Comparecencia de Pedro Sánchez en el Congreso.
Javier Lizón/EFE

Pedro Sánchez encajó mal los silbidos y abucheos con los que fue recibido en el transcurso de los actos del desfile conmemorativo de la Fiesta Nacional del 12 de Octubre. Restó importancia al repudio popular señalando que era una minoría. No es cierto, fue un abucheo generalizado. El problema que tiene Sánchez es que no acierta a entender que cada día que pasa crece el rechazo a su forma de gobernar. No le pitan por ser “un presidente socialista” como proclamaba en la televisión pública uno de los periodistas entregado a la causa. Antes de iniciarse el desfile, Emiliano García-Page, el presidente de Castilla La Mancha que es un veterano dirigente socialista estaba tranquilamente tomando un café y la gente le saludaba y nadie le pitó en ningún momento. A Sánchez no le silban por ser socialista ,el rechazo se produce porque hace o promueve cosas que a mucha gente le parecen mal.

La última se ha sabido hace unas horas y es grave. Resulta que según ha revelado en un entrevista Perè Aragonés, el presidente de Cataluña, Pedro Sánchez se comprometió con él a no recurrir el decreto de la “Generalitat” ni la ley que el “Parlament” aprobó para esquivar la sentencia del Tribunal de Justicia de Cataluña que obliga a impartir un 25% de la enseñanza en castellano.

Como en España todo acaba sabiéndose, ahora nos enteramos por boca de Aragonés que Sánchez y él llegaron a este acuerdo “para -según sus palabras- generar confianza entre las dos partes” en el marco de la llamada mesa de diálogo “bilateral” entre el Gobierno de España y la Generalidad de Cataluña.

Sánchez es así. Se diría que no acierta a conformarse con ser el gestor y no el propietario del Estado. Como digo, se trata de un hecho grave porque

la normativa improvisada por el gobierno catalán para impedir la aplicación de la sentencia judicial que obliga a impartir un 25% de la enseñanza en castellano está recurrida ante el Tribunal Constitucional.

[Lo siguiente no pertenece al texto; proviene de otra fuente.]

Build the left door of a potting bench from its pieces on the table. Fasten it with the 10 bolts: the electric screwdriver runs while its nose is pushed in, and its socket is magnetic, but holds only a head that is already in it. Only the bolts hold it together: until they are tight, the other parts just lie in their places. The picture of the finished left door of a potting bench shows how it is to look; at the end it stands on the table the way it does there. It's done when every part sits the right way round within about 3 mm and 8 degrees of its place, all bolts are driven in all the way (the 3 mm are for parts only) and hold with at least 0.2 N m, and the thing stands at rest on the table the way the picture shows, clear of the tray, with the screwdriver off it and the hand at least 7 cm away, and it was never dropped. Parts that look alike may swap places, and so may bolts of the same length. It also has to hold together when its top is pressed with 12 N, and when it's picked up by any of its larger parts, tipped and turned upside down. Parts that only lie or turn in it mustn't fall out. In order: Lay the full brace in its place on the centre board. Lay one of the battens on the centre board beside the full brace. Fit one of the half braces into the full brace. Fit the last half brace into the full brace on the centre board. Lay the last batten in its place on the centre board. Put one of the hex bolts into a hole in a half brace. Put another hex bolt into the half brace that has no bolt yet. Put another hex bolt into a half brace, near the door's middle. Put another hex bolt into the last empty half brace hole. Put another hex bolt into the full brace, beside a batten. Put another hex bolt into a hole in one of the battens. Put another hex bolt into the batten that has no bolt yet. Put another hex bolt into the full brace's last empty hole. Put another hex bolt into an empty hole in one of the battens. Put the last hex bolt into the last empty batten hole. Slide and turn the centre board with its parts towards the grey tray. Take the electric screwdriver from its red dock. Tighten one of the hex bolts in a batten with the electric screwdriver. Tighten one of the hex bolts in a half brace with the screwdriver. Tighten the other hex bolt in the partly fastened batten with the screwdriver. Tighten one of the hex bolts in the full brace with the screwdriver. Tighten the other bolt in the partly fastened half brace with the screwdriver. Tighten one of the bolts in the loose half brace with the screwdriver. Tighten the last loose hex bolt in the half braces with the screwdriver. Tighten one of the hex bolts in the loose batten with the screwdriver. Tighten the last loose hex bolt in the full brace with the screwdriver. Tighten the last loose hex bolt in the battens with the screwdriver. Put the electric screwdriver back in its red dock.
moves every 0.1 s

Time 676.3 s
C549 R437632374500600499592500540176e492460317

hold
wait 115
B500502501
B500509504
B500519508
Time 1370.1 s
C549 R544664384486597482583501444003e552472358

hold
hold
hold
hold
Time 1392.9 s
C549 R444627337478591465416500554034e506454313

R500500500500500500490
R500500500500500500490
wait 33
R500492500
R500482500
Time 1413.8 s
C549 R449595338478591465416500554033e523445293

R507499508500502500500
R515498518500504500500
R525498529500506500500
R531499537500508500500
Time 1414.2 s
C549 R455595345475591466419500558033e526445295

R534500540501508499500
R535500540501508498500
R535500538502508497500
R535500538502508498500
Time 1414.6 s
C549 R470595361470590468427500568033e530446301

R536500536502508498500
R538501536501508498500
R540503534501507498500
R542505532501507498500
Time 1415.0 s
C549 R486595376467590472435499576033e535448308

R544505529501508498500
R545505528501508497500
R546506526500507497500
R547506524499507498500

Fue el propio Tribunal Superior de Justicia de Cataluña quien las recurrió planteando una cuestión de inconstitucionalidad por entender que dichas normas además de vulnerar el Estatuto de Autonomía y el derecho fundamental a la educación comportan una infracción del Art.3 de Constitución que, como es sabido, proclama que el castellano es la lengua española oficial del Estado y todos los españoles tenemos el deber de conocerla y el derecho a usarla. Que sepamos, esta ha sido la última de Pedro Sánchez. Pero hay más. Y luego se pregunta por qué le silban.